Jungle neck.

In my dreams I’m climbing mountains, but in real, true life I’m a bit of a wreck. You know when a good chest cold comes, looks around, and decides to get comfortable in your lungs? Stretches, yawns, scratches its bum, and settles in? That’s my chest cold, just a mooch, unwelcome but persistent. So I’m not climbing mountains in my real, true life. I did go on a hike last Friday, a breathtaking, soul inspiring, humid, jungly hike. Our little homeschool co-op went together, after my friend Alisa and I were lamenting the fact that we don’t hike enough, despite the fact that we are surrounded by mountains. The jungle is a little intimidating with its poisonous plants, spiky caterpillars and ants that will eat your leg right off, or if not, at least bite you a lot. But we were determined, and off we went, into the most beautiful landscape, with giant, unidentified trees that lifted their branches out of the reach of the vines that wanted to entangle everything. Sometimes the trees didn't lift their branches out of reach and became completely enveloped in vines, like me with this chest cold, only much more beautiful.

I did make one minor miscalculation, which I am still paying for. The hike was on a trail I had taken before with the kids, and Isaac did fine, so I brought him along for the co-op hike, not realizing that the waterfall we were aiming for (Elephant’s Head Waterfall) was so much, much farther along. There was a point, as I was carrying Isaac further and further into the jungle, when it occurred to me that I had gotten myself into a bit of a predicament. Because I don’t carry Isaac, as a rule. It jacks up my old war wound of a fractured neck for weeks. And yet, there was no other way. I needed to carry him. And then I needed to carry him out. Because it took us about five hours, round trip, and no two year old who has missed his nap can walk that. He did walk a lot, mind you, walked and ran and sang and danced. And needed to be carried. 

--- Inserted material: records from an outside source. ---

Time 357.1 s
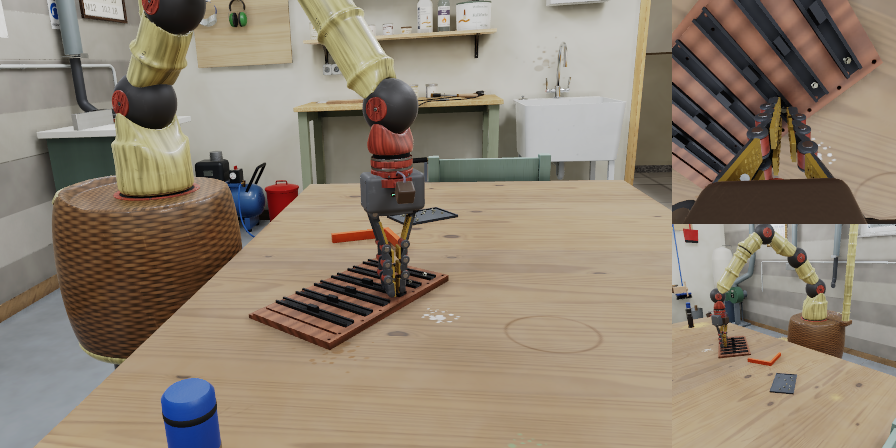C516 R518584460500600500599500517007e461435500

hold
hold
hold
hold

There were two things this made me think about deeply. One was that I am forever capable of getting myself in over my head, and it doesn’t seem to matter how much experience in parenting I am racking up, I will still think, four hour hike, two-year-old? Great match! I’m the worst person to ask about whether something is doable because some stubborn part of my mind insists that everything is doable. (Examples include but are not limited to: sleeping in an Indian train station, rainbow gatherings in the mountains with an infant on my front and a toddler on my back, walking until I put myself into labor, moving to a developing country while pregnant with three children, without even a guidebook along.) The other thing, the main thing that swam around my brain as my arms and shoulders rebelled against the 17 kgs of cuddliness I carried, was that meditation has changed me. Because the meditation we practice is all about directing your thoughts to where you want them to go, being the master of your mind and your wandering brain, and waiting in the silence that ensues, for God to speak. I was determined to enjoy the day, and I did. I directed my thoughts. It was amazing, truly, with funny, smart kids, and jungle flowers, and birds that called to each other through the trees. 

(“What are they saying?” Isaac asked. 
“They’re saying, ‘Hello! Are you there? How are you?’” I answered.)

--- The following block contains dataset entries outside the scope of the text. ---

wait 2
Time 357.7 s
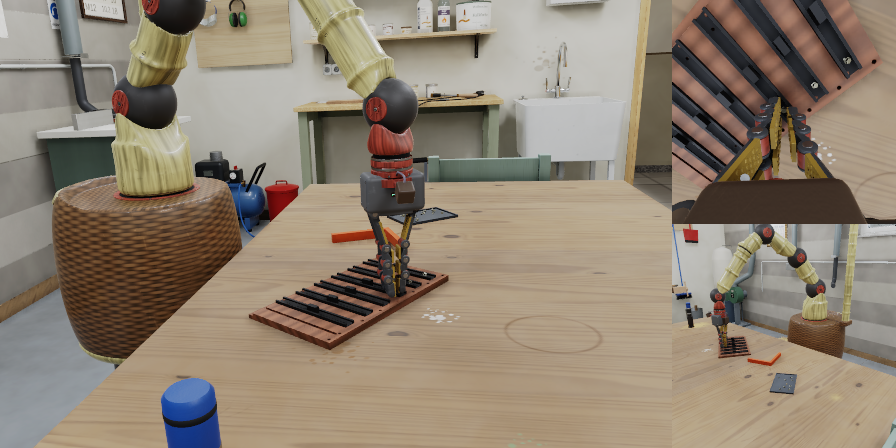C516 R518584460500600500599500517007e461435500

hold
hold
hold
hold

It was helpful that I have been meditating on something very specific lately. And that thing is a piece of advice that I would like to throw out there, to the world, and it is very simple, yet it is profound if you really hear it. I would have liked to understand it better before now, preferably when I was much younger, but I learn slowly. Here is the thing:

Find a way to separate your identity from your circumstances. 

Just soak that in for a while, and I’ll write more about it next time. Tell me how you think it plays out, or how you have failed or succeeded at doing it.

Meanwhile, I dream of mountain climbing, but in reality I wake up coughing myself into a fit several times a night and have to reach for my inhaler. I’m paying for lugging Isaac around; my payment being a week of muscle spasms in my neck. I dream of the snow white peaks of the Himalayas, but drift down to the dingy white of my outdoor kitchen, dishes in the sink, lovable dog asking for a treat, dark early morning, time to write, and a hot cup of coffee. Life is good.